The swiss army 🔪 for discharge abstract database!
DADpy provides a set of functions for using the DAD dataset for machine learning and visualization. The package does not include the dataset. Academic researchers can request the DAD dataset from CIHI. This is an unofficial repo and is not affiliated with CIHI. Please retain the disclaimer below in forks. Read docs
git clone https://github.com/dermatologist/dadpy.git
cd dadpy
pip install -e .
from dadpy import DadLoad
from dadpy import DadRead
from dadpy import DadEmbedding
# csv file is also supported
dl = DadLoad('/path/to/dad/sample/spss/sav/file/clin_sample_spss.sav')
dr = DadRead(dl.sample)
de = DadEmbedding(dl.sample)
# records with obesity as pandas df
print(dr.has_diagnosis('E66'))
# Partial gastrectomy for repair of gastric diverticulum
print(dr.has_treatment('1NF80'))
# comorbidities as dict for visualization
print(dr.comorbidity('E66')) # Obesity
# co-occurance of treatments as dict
print(dr.interventions('1NF80')) # Partial gastrectomy for repair of gastric diverticulum
# Get the one-hot-encoded vector for machine learning
dr.vector(dr.has_diagnosis('E66'), significant_chars=3, include_treatments=True)
# Play with embeddings
print(de.embedding().wv.most_similar_cosmul(['J90'])) #neighbours of 'pleural effusion' -> E877 Fluid overload.

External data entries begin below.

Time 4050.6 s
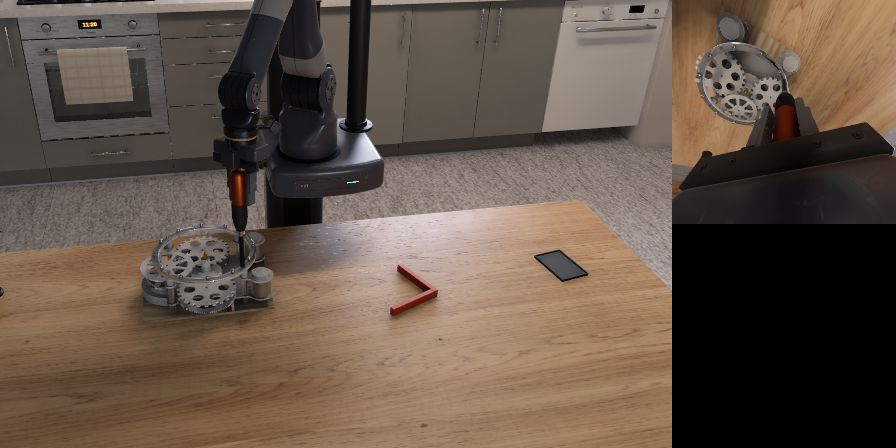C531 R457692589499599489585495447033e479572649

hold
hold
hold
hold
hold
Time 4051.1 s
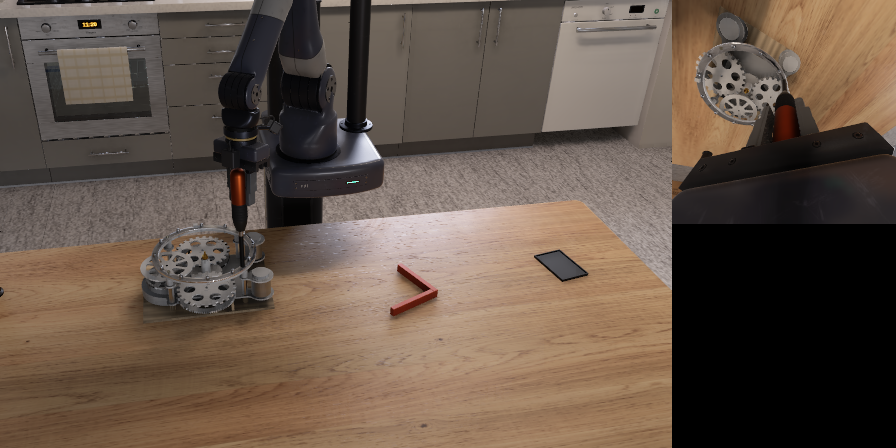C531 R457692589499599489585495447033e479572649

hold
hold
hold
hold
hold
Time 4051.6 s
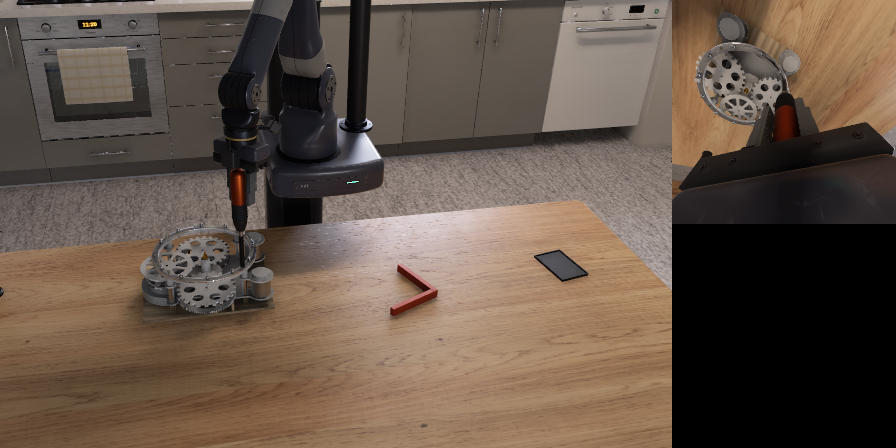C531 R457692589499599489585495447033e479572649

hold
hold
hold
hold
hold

- See notebooks folder for visualizations
- PR welcome. Please see CONTRIBUTING.md
- Add jupiter notebooks to the notebook folder. Include the disclaimer below.
Parts of this material are based on the Canadian Institute for Health Information Discharge Abstract Database Research Analytic Files (sampled from fiscal years 2016-17). However the analysis, conclusions, opinions and statements expressed herein are those of the author(s) and not those of the Canadian Institute for Health Information.